REPUBLIKA.CO.ID, BALIKPAPAN -- Presiden Joko Widodo (Jokowi) mengakui bahwa kasus gagal bayar polis asuransi oleh PT Asuransi Jiwasraya (persero) bukan perkara ringan. Presiden melihat bahwa persoalan keuangan yang membelit Jiwasraya sebetulnya mulai terjadi sekitar 10 tahun lalu. Namun, dalam tiga tahun ini kondisinya memburuk dan pemerintah berkomitmen untuk mencarikan solusinya.
"Ini bukan masalah ringan. Namun, setelah pelantikan, Pak Menteri BUMN, kemarin kita sudah rapat dengan Kementerian BUMN dan Kementerian Keuangan. Gambaran solusinya sudah ada. Masih dalam proses," ujar Jokowi di Balikpapan, Rabu (18/12) pagi.

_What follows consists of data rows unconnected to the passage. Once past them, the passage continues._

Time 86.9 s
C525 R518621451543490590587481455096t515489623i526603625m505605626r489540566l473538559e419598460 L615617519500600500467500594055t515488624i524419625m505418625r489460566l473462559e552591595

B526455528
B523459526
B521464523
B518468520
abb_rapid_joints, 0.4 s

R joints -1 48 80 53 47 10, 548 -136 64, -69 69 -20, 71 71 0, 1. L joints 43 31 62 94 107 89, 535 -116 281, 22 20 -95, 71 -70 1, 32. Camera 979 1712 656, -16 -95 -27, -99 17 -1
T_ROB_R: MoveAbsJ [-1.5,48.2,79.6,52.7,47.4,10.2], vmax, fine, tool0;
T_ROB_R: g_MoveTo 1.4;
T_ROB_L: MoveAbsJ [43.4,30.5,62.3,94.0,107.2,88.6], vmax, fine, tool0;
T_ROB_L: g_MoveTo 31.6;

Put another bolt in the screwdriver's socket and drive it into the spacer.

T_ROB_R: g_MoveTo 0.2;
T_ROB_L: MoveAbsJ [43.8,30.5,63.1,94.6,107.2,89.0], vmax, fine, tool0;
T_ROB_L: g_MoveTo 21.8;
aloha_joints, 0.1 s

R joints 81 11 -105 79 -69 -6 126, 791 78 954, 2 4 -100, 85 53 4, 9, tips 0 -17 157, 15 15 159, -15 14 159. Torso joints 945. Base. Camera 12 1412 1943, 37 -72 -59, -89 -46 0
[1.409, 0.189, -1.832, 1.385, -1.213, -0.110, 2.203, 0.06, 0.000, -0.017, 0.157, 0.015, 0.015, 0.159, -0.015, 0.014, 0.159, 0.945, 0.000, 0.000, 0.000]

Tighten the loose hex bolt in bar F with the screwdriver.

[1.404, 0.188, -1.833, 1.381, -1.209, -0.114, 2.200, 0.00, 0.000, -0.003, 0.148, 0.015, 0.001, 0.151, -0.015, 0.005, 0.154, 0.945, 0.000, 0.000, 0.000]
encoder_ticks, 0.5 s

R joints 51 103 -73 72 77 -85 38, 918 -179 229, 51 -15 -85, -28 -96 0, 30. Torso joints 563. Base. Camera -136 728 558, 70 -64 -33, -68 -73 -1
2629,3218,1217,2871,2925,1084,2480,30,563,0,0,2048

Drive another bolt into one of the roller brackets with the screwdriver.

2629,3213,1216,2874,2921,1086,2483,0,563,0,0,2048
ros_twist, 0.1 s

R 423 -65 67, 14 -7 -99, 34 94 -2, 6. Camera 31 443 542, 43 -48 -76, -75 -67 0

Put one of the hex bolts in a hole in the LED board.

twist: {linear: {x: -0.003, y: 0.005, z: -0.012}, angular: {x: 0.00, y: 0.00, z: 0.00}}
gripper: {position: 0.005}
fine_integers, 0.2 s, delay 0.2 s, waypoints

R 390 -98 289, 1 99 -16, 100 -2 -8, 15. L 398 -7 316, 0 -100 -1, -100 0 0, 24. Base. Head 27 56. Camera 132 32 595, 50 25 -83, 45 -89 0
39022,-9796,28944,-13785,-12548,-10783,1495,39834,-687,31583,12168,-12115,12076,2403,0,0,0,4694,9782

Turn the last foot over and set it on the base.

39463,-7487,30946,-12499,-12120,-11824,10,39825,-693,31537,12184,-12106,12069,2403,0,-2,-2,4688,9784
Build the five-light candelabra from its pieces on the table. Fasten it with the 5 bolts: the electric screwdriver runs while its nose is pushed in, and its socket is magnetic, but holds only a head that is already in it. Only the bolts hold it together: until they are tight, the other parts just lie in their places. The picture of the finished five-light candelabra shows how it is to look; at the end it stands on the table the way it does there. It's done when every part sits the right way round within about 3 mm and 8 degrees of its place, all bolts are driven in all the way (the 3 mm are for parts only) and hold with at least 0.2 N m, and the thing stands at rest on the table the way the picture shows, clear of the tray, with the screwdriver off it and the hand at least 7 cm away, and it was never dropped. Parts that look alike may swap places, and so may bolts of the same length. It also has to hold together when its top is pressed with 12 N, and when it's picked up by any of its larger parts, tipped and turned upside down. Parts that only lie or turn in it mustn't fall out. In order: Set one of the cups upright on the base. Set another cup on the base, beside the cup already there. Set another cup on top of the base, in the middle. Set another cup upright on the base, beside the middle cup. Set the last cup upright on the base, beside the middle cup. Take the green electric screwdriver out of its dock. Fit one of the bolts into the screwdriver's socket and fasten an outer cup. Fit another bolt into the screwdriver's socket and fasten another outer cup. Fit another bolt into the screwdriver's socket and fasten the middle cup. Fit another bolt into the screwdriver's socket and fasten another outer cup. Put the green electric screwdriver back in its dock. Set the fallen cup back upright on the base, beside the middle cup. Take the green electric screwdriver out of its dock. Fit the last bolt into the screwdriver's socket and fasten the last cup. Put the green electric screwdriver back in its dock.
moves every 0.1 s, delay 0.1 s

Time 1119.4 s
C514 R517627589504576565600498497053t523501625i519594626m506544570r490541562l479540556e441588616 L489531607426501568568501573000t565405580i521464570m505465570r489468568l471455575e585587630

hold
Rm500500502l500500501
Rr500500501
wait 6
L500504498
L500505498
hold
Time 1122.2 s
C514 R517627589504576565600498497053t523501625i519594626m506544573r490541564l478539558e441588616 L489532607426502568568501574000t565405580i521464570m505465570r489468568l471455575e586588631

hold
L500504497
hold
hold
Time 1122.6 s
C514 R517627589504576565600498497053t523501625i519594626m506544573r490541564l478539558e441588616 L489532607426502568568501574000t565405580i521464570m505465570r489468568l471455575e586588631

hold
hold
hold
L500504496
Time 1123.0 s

Jokowi menyerahkan indikasi adanya tindak kriminal dalam pengelolaan Jiwasraya kepada kepolisian. Hal ini sejalan dengan rencana Menteri Keuangan Sri Mulyani untuk melibatkan aparat penegak hukum dalam mengusut pengelolaan keuangan di internal Jiwasraya.
"Yang berkaitan dengan hukum, ya ranahnya sudah masuk kriminal, sudah masuk ke ranah hukum," kata Jokowi.
Sementara, Menteri Badan Usaha Milik Negara (BUMN) Erick Thohir menambahkan, pemerintah mulai menyusun langkah penyelamatan Jiwasraya dengan melakukan resuktrurisasi. Ia menyampaikan, upaya restrukturisasi terhadap perusahaan pelat merah yang mengurusi asuransi ini sebetulnya sudah berjalan 10 tahun. Namun, ia tak menampik prosesnya memang cukup panjang untuk betul-betul mencapai hasil.
"Insya Allah dalam enam bulan ini kita coba siapkan solusi-solusi yang salah satunya diawali dengan membentuk holdingisasi pada perusahaan asuransi," kata Erick.
Langkah pembuatan induk BUMN asuransi diharapkan mampu menjaga arus kas Jiwasraya dan memberi napas kepada perusahaan untuk membayarkan polis. Namun, Erick sendiri menegaskan, proses restrukturisasi Jiwasraya belum akan rampung dalam waktu singkat.
"Prosesnya pasti berjalan," katanya.
Diberitakan sebelumnya, PT Jiwasraya (Persero) dilaporkan mengalami gagal bayar terhadap polis asuransi. Jiwasraya harus mengantongi kerugian hingga September 2019 ini sebesar Rp 23 triliun. Salah satu harapan perusahaan tidak gulung tikar dalam waktu dekat adalah kepercayaan nasabah.
Direktur Utama Jiwasraya Hexana Tri Sasongko mengakui, mayoritas nasabah saat ini adalah korporasi BUMN yang menjaminkan pensiunan pada Jiwasraya. Ia menjelaskan, para nasabah inilah yang membuat perusahaan masih bisa bertahan hingga saat ini.
Hexana mengakui salah satu penyebab perusahaan gagal membayar polis kepada para nasabahnya adalah kesalahan strategi dalam berinvestasi. Hexana menjelaskan, kesalahan strategi adalah penempatan usaha yang semestinya mayoritas ditempatkan ke goverment bond malah dimasukkan dalam skema investasi reksa dana saham.
Berdasarkan rencana panjang perseroan, seharusnya goverment bond menjadi instrumen investasi paling besar, yaitu sebesar 30 persen. Termasuk juga obligasi korporasi non-BUMN, instrumen Bank Indonesia (BI) 30 persen.
Sementara instrumen investasi saham, reksa dana maksimum hanya 20 persen. Terakhir deposito minimum 10 persen.
Hal ini berbanding terbalik dengan fakta yang saat ini terjadi di tubuh perusahaan pelat merah ini. Bahkan, dalam fakta yang dipaparkan per 2018, perseroan telah menanamkan investasi saham lebih dari 50 persen.
Sementara di instrumen obligasi pemerintah, instrumen BI masing-masing sekitar 15 persen. Selanjutnya perusahaan investasi di properti sekitar 20 persen. Lalu deposito sekitar 5 persen.